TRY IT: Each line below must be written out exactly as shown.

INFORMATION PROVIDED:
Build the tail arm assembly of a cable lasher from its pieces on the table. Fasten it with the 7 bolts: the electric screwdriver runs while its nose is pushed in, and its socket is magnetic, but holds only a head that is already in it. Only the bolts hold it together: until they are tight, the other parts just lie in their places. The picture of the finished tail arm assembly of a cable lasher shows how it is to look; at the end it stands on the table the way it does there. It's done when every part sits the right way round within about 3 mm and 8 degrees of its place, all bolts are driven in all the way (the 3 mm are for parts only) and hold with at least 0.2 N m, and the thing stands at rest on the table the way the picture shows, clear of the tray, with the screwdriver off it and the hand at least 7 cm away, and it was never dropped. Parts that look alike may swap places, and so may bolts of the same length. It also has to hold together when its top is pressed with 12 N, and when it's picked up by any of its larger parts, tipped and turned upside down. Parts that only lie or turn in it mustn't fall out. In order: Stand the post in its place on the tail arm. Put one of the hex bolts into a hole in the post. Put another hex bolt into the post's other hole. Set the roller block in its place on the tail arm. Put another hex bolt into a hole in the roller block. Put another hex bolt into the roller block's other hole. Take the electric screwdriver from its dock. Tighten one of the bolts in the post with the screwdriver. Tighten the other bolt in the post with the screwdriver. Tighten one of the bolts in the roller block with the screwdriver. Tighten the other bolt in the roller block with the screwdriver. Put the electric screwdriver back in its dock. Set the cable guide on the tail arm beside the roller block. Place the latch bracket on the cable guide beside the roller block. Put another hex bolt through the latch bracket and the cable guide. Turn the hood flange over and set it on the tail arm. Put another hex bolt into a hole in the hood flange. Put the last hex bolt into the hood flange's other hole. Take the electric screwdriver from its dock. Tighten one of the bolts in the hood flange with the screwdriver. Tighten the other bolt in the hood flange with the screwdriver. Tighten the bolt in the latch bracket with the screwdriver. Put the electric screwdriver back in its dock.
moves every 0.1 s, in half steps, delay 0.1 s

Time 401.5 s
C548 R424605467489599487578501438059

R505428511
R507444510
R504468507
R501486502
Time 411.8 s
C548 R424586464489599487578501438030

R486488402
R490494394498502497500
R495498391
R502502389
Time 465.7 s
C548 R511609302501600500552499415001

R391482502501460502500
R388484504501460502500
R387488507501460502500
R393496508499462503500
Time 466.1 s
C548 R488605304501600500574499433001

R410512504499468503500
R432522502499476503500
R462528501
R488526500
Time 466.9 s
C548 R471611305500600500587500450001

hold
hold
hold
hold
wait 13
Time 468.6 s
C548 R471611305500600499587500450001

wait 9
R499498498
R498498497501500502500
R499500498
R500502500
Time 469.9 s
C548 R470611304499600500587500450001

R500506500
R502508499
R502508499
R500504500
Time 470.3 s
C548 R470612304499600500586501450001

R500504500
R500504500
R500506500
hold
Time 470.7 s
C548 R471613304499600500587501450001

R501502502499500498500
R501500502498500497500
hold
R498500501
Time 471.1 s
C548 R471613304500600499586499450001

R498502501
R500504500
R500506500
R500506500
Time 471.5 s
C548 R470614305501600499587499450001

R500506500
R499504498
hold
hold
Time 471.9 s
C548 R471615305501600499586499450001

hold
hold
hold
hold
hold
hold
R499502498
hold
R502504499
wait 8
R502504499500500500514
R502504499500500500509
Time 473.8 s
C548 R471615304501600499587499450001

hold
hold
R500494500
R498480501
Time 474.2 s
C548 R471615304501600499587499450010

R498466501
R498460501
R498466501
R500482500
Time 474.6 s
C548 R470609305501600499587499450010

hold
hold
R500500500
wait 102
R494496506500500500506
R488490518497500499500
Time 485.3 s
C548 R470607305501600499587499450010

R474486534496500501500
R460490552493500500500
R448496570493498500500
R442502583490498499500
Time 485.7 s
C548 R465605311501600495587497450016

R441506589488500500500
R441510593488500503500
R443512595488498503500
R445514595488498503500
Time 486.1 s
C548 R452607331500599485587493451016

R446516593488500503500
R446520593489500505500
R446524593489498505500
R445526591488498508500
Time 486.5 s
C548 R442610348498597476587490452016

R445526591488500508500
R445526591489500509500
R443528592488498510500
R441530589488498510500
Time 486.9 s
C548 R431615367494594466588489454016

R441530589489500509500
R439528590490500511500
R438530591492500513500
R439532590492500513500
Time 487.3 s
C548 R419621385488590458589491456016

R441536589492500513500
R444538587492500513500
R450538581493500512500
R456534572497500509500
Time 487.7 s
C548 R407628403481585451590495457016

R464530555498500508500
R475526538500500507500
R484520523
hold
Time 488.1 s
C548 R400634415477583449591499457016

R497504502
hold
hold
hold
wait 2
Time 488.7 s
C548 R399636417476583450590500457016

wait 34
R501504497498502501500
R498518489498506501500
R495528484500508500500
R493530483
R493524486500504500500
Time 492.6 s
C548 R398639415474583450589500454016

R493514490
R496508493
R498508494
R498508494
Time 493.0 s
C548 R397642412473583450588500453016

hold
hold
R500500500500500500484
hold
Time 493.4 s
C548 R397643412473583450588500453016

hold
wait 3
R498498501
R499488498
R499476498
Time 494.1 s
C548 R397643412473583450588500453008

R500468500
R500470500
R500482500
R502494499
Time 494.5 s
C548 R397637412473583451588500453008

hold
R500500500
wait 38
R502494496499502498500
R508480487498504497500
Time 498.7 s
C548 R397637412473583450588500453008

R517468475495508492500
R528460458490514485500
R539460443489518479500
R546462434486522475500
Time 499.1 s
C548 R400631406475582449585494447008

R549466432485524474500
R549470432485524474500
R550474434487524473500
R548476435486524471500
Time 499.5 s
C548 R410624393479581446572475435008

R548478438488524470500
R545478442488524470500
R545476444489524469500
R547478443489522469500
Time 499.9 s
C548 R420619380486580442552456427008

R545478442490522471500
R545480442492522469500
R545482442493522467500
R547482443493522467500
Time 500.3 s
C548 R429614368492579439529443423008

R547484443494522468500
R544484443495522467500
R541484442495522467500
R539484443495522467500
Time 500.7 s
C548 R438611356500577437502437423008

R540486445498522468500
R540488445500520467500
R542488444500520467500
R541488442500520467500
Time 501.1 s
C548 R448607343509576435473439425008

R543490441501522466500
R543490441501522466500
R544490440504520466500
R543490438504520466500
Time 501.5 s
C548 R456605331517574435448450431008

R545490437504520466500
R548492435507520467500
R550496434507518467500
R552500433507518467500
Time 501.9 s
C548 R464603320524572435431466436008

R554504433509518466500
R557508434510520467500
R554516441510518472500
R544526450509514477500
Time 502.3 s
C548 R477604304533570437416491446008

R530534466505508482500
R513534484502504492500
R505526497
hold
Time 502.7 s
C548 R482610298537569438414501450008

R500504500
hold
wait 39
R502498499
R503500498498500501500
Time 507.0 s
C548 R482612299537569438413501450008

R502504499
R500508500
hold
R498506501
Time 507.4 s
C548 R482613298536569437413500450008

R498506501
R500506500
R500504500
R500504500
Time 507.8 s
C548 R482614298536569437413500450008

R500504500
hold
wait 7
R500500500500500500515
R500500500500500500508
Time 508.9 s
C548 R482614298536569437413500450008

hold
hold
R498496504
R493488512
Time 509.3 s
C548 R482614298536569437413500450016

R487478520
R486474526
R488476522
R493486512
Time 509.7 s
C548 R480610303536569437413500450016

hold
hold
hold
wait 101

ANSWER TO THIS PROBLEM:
Build the tail arm assembly of a cable lasher from its pieces on the table. Fasten it with the 7 bolts: the electric screwdriver runs while its nose is pushed in, and its socket is magnetic, but holds only a head that is already in it. Only the bolts hold it together: until they are tight, the other parts just lie in their places. The picture of the finished tail arm assembly of a cable lasher shows how it is to look; at the end it stands on the table the way it does there. It's done when every part sits the right way round within about 3 mm and 8 degrees of its place, all bolts are driven in all the way (the 3 mm are for parts only) and hold with at least 0.2 N m, and the thing stands at rest on the table the way the picture shows, clear of the tray, with the screwdriver off it and the hand at least 7 cm away, and it was never dropped. Parts that look alike may swap places, and so may bolts of the same length. It also has to hold together when its top is pressed with 12 N, and when it's picked up by any of its larger parts, tipped and turned upside down. Parts that only lie or turn in it mustn't fall out. In order: Stand the post in its place on the tail arm. Put one of the hex bolts into a hole in the post. Put another hex bolt into the post's other hole. Set the roller block in its place on the tail arm. Put another hex bolt into a hole in the roller block. Put another hex bolt into the roller block's other hole. Take the electric screwdriver from its dock. Tighten one of the bolts in the post with the screwdriver. Tighten the other bolt in the post with the screwdriver. Tighten one of the bolts in the roller block with the screwdriver. Tighten the other bolt in the roller block with the screwdriver. Put the electric screwdriver back in its dock. Set the cable guide on the tail arm beside the roller block. Place the latch bracket on the cable guide beside the roller block. Put another hex bolt through the latch bracket and the cable guide. Turn the hood flange over and set it on the tail arm. Put another hex bolt into a hole in the hood flange. Put the last hex bolt into the hood flange's other hole. Take the electric screwdriver from its dock. Tighten one of the bolts in the hood flange with the screwdriver. Tighten the other bolt in the hood flange with the screwdriver. Tighten the bolt in the latch bracket with the screwdriver. Put the electric screwdriver back in its dock.
moves every 0.1 s, in half steps, delay 0.1 s

Time 401.5 s
C548 R424605467489599487578501438059

R505428511
R507444510
R504468507
R501486502
Time 411.8 s
C548 R424586464489599487578501438030

R486488402
R490494394498502497500
R495498391
R502502389
Time 465.7 s
C548 R511609302501600500552499415001

R391482502501460502500
R388484504501460502500
R387488507501460502500
R393496508499462503500
Time 466.1 s
C548 R488605304501600500574499433001

R410512504499468503500
R432522502499476503500
R462528501
R488526500
Time 466.9 s
C548 R471611305500600500587500450001

hold
hold
hold
hold
wait 13
Time 468.6 s
C548 R471611305500600499587500450001

wait 9
R499498498
R498498497501500502500
R499500498
R500502500
Time 469.9 s
C548 R470611304499600500587500450001

R500506500
R502508499
R502508499
R500504500
Time 470.3 s
C548 R470612304499600500586501450001

R500504500
R500504500
R500506500
hold
Time 470.7 s
C548 R471613304499600500587501450001

R501502502499500498500
R501500502498500497500
hold
R498500501
Time 471.1 s
C548 R471613304500600499586499450001

R498502501
R500504500
R500506500
R500506500
Time 471.5 s
C548 R470614305501600499587499450001

R500506500
R499504498
hold
hold
Time 471.9 s
C548 R471615305501600499586499450001

hold
hold
hold
hold
hold
hold
R499502498
hold
R502504499
wait 8
R502504499500500500514
R502504499500500500509
Time 473.8 s
C548 R471615304501600499587499450001

hold
hold
R500494500
R498480501
Time 474.2 s
C548 R471615304501600499587499450010

R498466501
R498460501
R498466501
R500482500
Time 474.6 s
C548 R470609305501600499587499450010

hold
hold
R500500500
wait 102
R494496506500500500506
R488490518497500499500
Time 485.3 s
C548 R470607305501600499587499450010

R474486534496500501500
R460490552493500500500
R448496570493498500500
R442502583490498499500
Time 485.7 s
C548 R465605311501600495587497450016

R441506589488500500500
R441510593488500503500
R443512595488498503500
R445514595488498503500
Time 486.1 s
C548 R452607331500599485587493451016

R446516593488500503500
R446520593489500505500
R446524593489498505500
R445526591488498508500
Time 486.5 s
C548 R442610348498597476587490452016

R445526591488500508500
R445526591489500509500
R443528592488498510500
R441530589488498510500
Time 486.9 s
C548 R431615367494594466588489454016

R441530589489500509500
R439528590490500511500
R438530591492500513500
R439532590492500513500
Time 487.3 s
C548 R419621385488590458589491456016

R441536589492500513500
R444538587492500513500
R450538581493500512500
R456534572497500509500
Time 487.7 s
C548 R407628403481585451590495457016

R464530555498500508500
R475526538500500507500
R484520523
hold
Time 488.1 s
C548 R400634415477583449591499457016

R497504502
hold
hold
hold
wait 2
Time 488.7 s
C548 R399636417476583450590500457016

wait 34
R501504497498502501500
R498518489498506501500
R495528484500508500500
R493530483
R493524486500504500500
Time 492.6 s
C548 R398639415474583450589500454016

R493514490
R496508493
R498508494
R498508494
Time 493.0 s
C548 R397642412473583450588500453016

hold
hold
R500500500500500500484
hold
Time 493.4 s
C548 R397643412473583450588500453016

hold
wait 3
R498498501
R499488498
R499476498
Time 494.1 s
C548 R397643412473583450588500453008

R500468500
R500470500
R500482500
R502494499
Time 494.5 s
C548 R397637412473583451588500453008

hold
R500500500
wait 38
R502494496499502498500
R508480487498504497500
Time 498.7 s
C548 R397637412473583450588500453008

R517468475495508492500
R528460458490514485500
R539460443489518479500
R546462434486522475500
Time 499.1 s
C548 R400631406475582449585494447008

R549466432485524474500
R549470432485524474500
R550474434487524473500
R548476435486524471500
Time 499.5 s
C548 R410624393479581446572475435008

R548478438488524470500
R545478442488524470500
R545476444489524469500
R547478443489522469500
Time 499.9 s
C548 R420619380486580442552456427008

R545478442490522471500
R545480442492522469500
R545482442493522467500
R547482443493522467500
Time 500.3 s
C548 R429614368492579439529443423008

R547484443494522468500
R544484443495522467500
R541484442495522467500
R539484443495522467500
Time 500.7 s
C548 R438611356500577437502437423008

R540486445498522468500
R540488445500520467500
R542488444500520467500
R541488442500520467500
Time 501.1 s
C548 R448607343509576435473439425008

R543490441501522466500
R543490441501522466500
R544490440504520466500
R543490438504520466500
Time 501.5 s
C548 R456605331517574435448450431008

R545490437504520466500
R548492435507520467500
R550496434507518467500
R552500433507518467500
Time 501.9 s
C548 R464603320524572435431466436008

R554504433509518466500
R557508434510520467500
R554516441510518472500
R544526450509514477500
Time 502.3 s
C548 R477604304533570437416491446008

R530534466505508482500
R513534484502504492500
R505526497
hold
Time 502.7 s
C548 R482610298537569438414501450008

R500504500
hold
wait 39
R502498499
R503500498498500501500
Time 507.0 s
C548 R482612299537569438413501450008

R502504499
R500508500
hold
R498506501
Time 507.4 s
C548 R482613298536569437413500450008

R498506501
R500506500
R500504500
R500504500
Time 507.8 s
C548 R482614298536569437413500450008

R500504500
hold
wait 7
R500500500500500500515
R500500500500500500508
Time 508.9 s
C548 R482614298536569437413500450008

hold
hold
R498496504
R493488512
Time 509.3 s
C548 R482614298536569437413500450016

R487478520
R486474526
R488476522
R493486512
Time 509.7 s
C548 R480610303536569437413500450016

hold
hold
hold
wait 101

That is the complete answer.